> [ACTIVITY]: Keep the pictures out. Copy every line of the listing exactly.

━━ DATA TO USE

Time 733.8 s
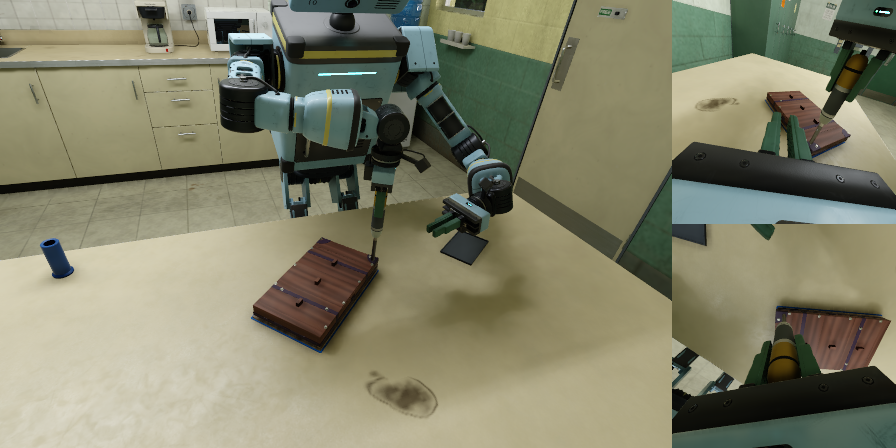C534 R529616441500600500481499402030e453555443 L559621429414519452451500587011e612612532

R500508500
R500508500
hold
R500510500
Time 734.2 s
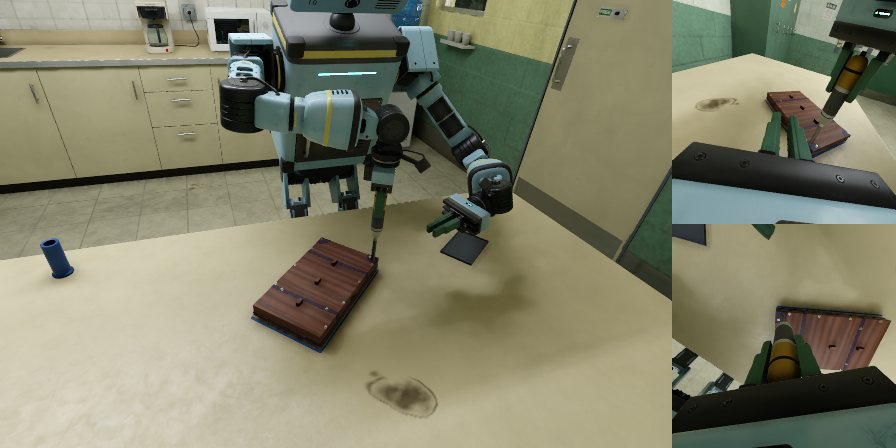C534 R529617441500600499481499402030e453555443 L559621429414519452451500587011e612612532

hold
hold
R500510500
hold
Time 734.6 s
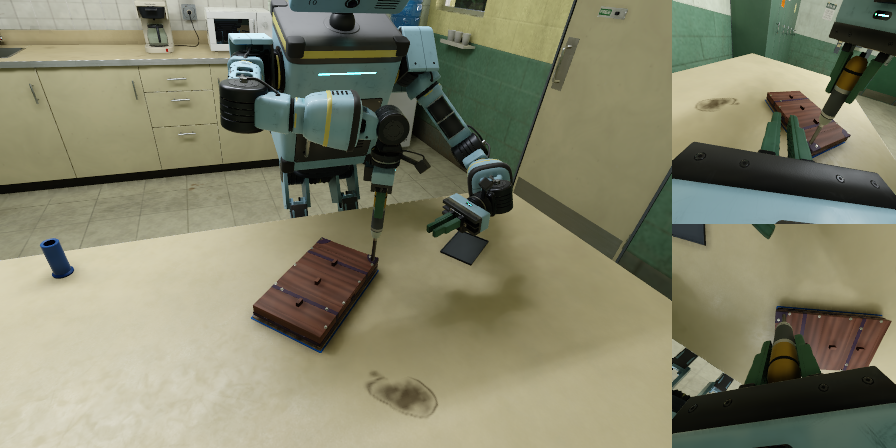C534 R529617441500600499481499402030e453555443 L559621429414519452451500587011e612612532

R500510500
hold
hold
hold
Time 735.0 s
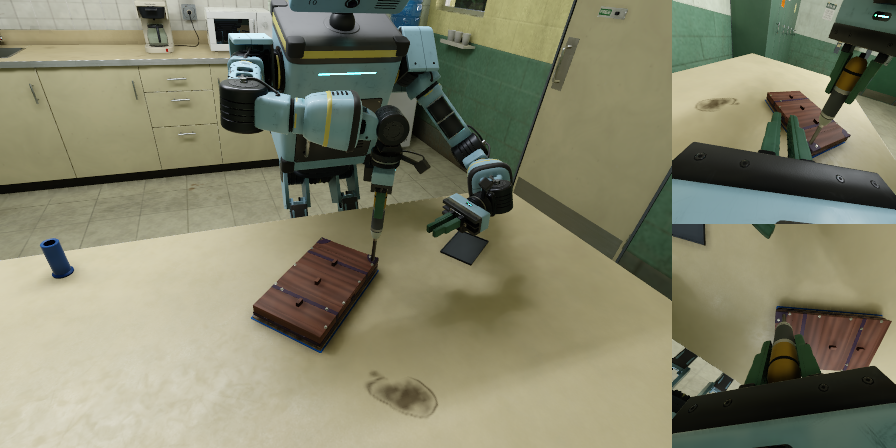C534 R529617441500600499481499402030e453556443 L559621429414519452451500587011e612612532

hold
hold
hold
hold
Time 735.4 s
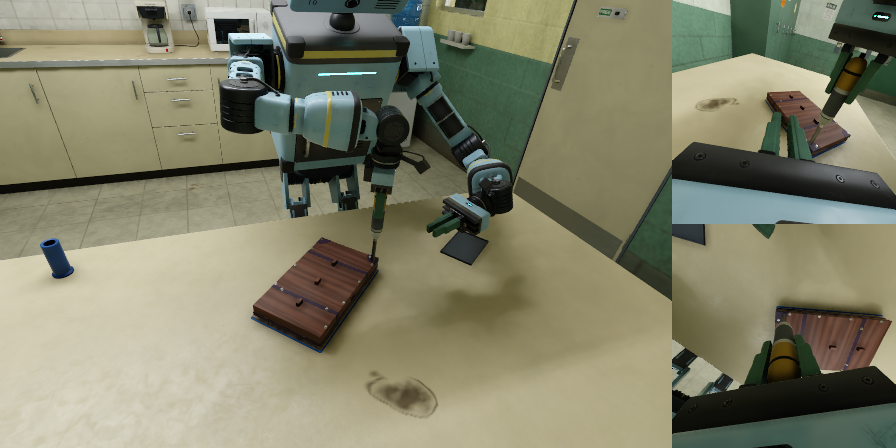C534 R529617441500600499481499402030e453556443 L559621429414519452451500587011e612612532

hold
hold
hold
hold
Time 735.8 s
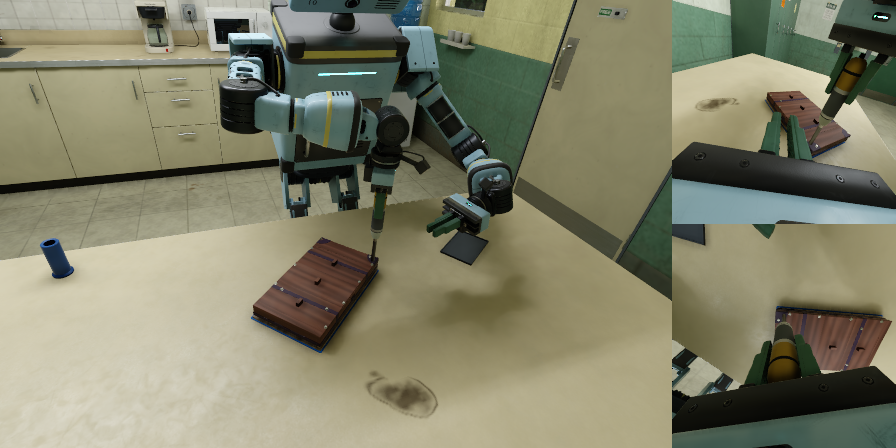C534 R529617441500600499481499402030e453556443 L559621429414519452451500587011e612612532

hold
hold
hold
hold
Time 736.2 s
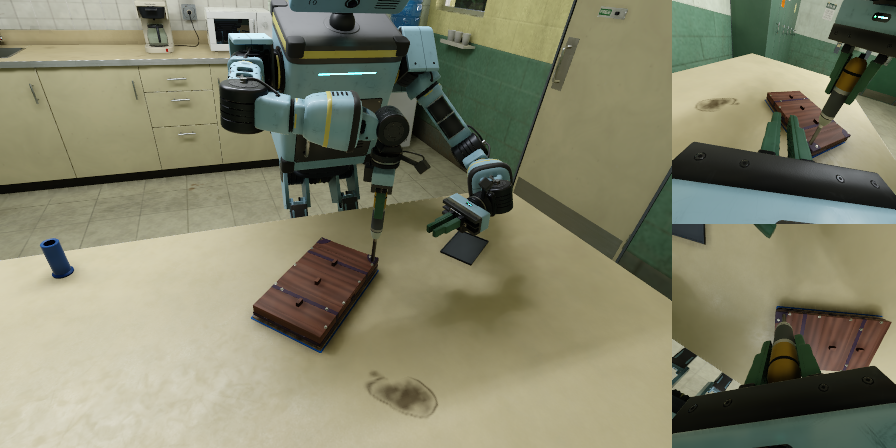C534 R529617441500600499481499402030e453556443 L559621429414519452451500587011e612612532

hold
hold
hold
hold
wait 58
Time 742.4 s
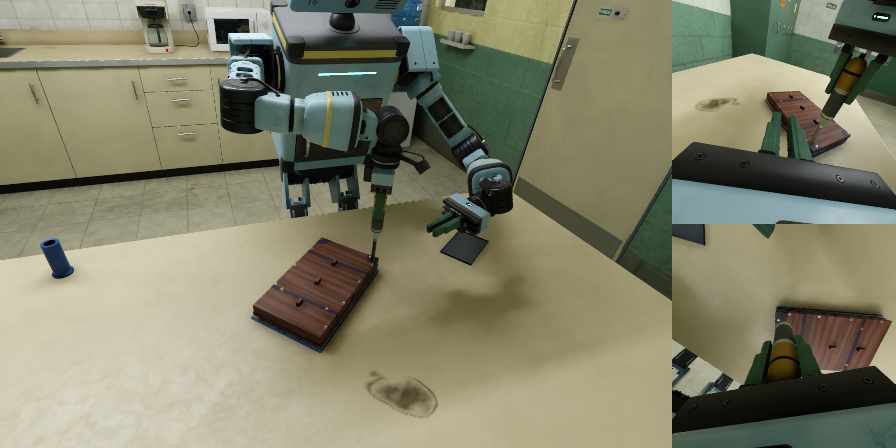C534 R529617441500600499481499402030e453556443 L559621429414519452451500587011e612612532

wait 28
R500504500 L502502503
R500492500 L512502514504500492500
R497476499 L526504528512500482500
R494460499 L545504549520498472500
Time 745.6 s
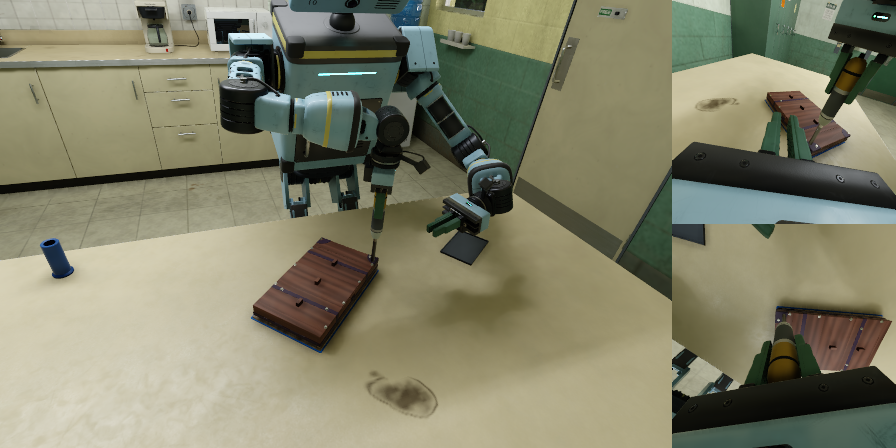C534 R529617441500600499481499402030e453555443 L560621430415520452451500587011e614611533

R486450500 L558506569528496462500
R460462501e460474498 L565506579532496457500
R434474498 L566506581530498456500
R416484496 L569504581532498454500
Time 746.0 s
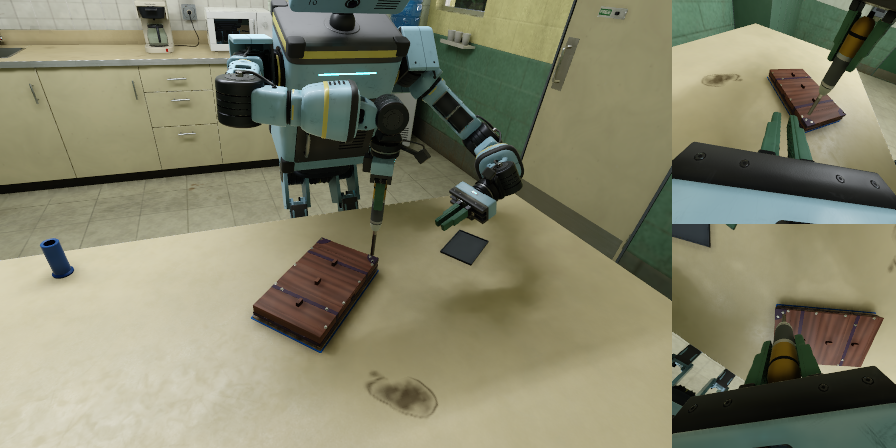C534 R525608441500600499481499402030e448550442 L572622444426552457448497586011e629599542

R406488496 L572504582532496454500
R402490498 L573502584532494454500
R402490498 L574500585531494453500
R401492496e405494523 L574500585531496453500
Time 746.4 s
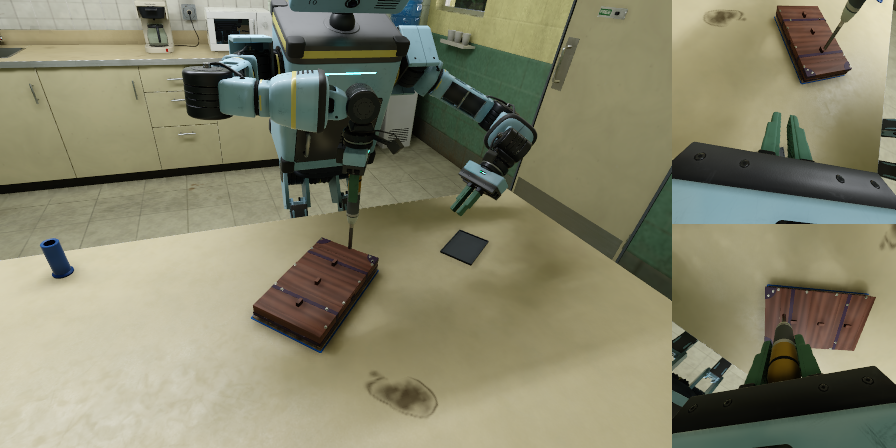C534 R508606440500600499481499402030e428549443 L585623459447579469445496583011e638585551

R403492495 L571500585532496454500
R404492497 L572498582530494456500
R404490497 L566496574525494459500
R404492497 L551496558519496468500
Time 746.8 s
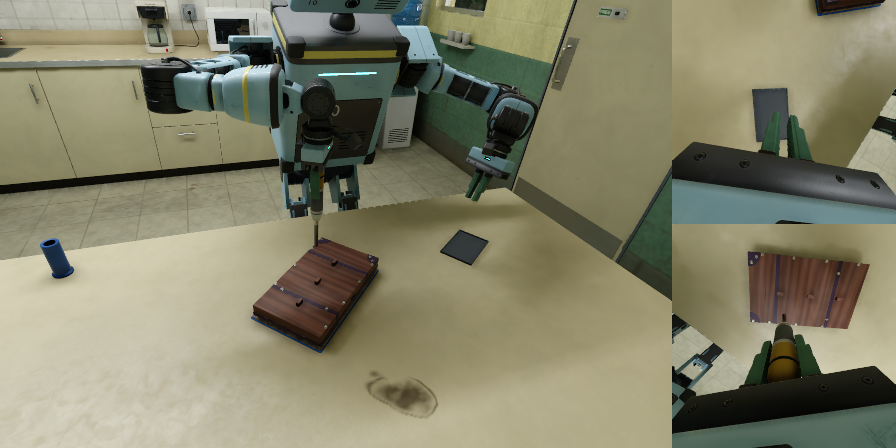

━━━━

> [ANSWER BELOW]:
Time 733.8 s
C534 R529616441500600500481499402030e453555443 L559621429414519452451500587011e612612532

R500508500
R500508500
hold
R500510500
Time 734.2 s
C534 R529617441500600499481499402030e453555443 L559621429414519452451500587011e612612532

hold
hold
R500510500
hold
Time 734.6 s
C534 R529617441500600499481499402030e453555443 L559621429414519452451500587011e612612532

R500510500
hold
hold
hold
Time 735.0 s
C534 R529617441500600499481499402030e453556443 L559621429414519452451500587011e612612532

hold
hold
hold
hold
Time 735.4 s
C534 R529617441500600499481499402030e453556443 L559621429414519452451500587011e612612532

hold
hold
hold
hold
Time 735.8 s
C534 R529617441500600499481499402030e453556443 L559621429414519452451500587011e612612532

hold
hold
hold
hold
Time 736.2 s
C534 R529617441500600499481499402030e453556443 L559621429414519452451500587011e612612532

hold
hold
hold
hold
wait 58
Time 742.4 s
C534 R529617441500600499481499402030e453556443 L559621429414519452451500587011e612612532

wait 28
R500504500 L502502503
R500492500 L512502514504500492500
R497476499 L526504528512500482500
R494460499 L545504549520498472500
Time 745.6 s
C534 R529617441500600499481499402030e453555443 L560621430415520452451500587011e614611533

R486450500 L558506569528496462500
R460462501e460474498 L565506579532496457500
R434474498 L566506581530498456500
R416484496 L569504581532498454500
Time 746.0 s
C534 R525608441500600499481499402030e448550442 L572622444426552457448497586011e629599542

R406488496 L572504582532496454500
R402490498 L573502584532494454500
R402490498 L574500585531494453500
R401492496e405494523 L574500585531496453500
Time 746.4 s
C534 R508606440500600499481499402030e428549443 L585623459447579469445496583011e638585551

R403492495 L571500585532496454500
R404492497 L572498582530494456500
R404490497 L566496574525494459500
R404492497 L551496558519496468500
Time 746.8 s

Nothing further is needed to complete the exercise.